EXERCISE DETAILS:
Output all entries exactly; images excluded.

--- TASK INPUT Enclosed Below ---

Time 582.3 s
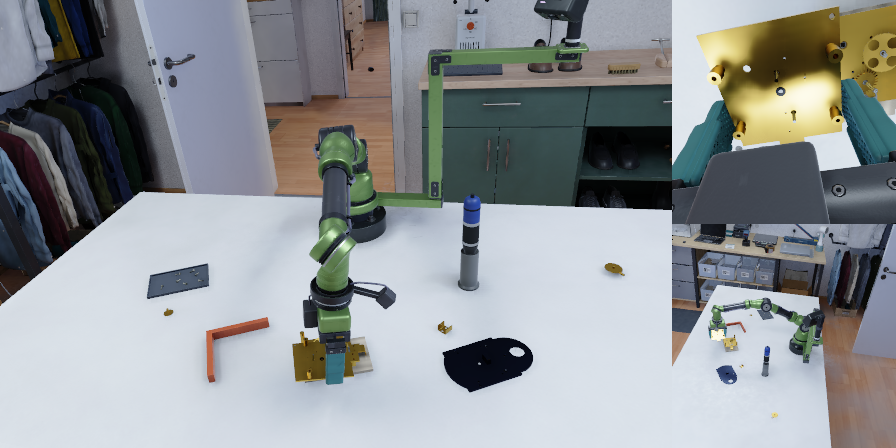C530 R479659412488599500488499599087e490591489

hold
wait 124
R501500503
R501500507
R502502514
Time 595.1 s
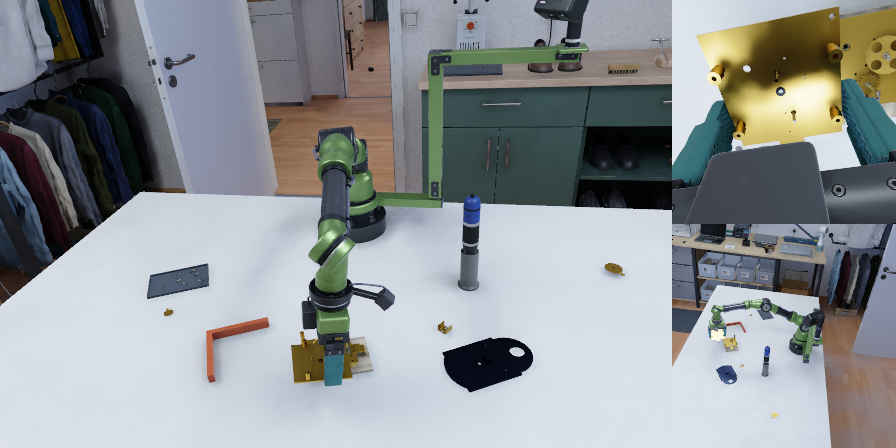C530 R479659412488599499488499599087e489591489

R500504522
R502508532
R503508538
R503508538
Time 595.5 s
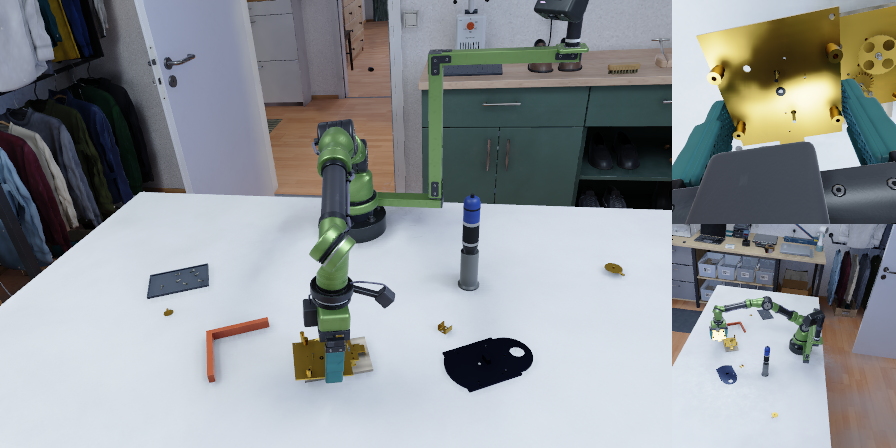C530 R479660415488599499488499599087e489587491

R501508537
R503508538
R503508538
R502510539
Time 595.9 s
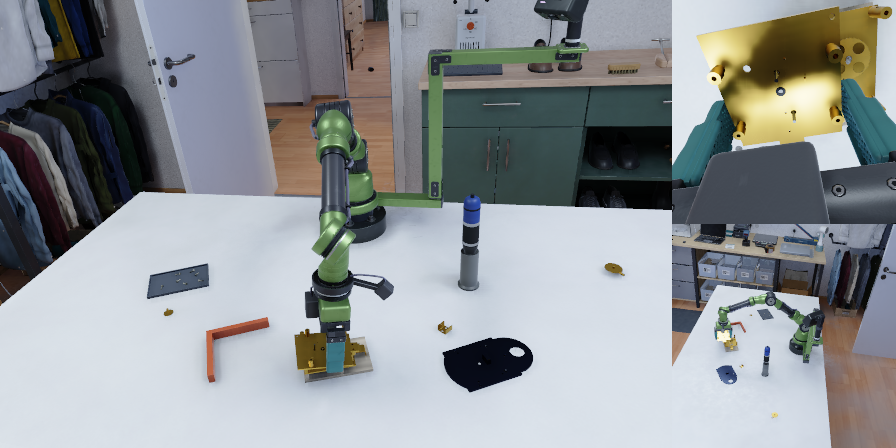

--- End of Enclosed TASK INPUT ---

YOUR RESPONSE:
Time 582.3 s
C530 R479659412488599500488499599087e490591489

hold
wait 124
R501500503
R501500507
R502502514
Time 595.1 s
C530 R479659412488599499488499599087e489591489

R500504522
R502508532
R503508538
R503508538
Time 595.5 s
C530 R479660415488599499488499599087e489587491

R501508537
R503508538
R503508538
R502510539
Time 595.9 s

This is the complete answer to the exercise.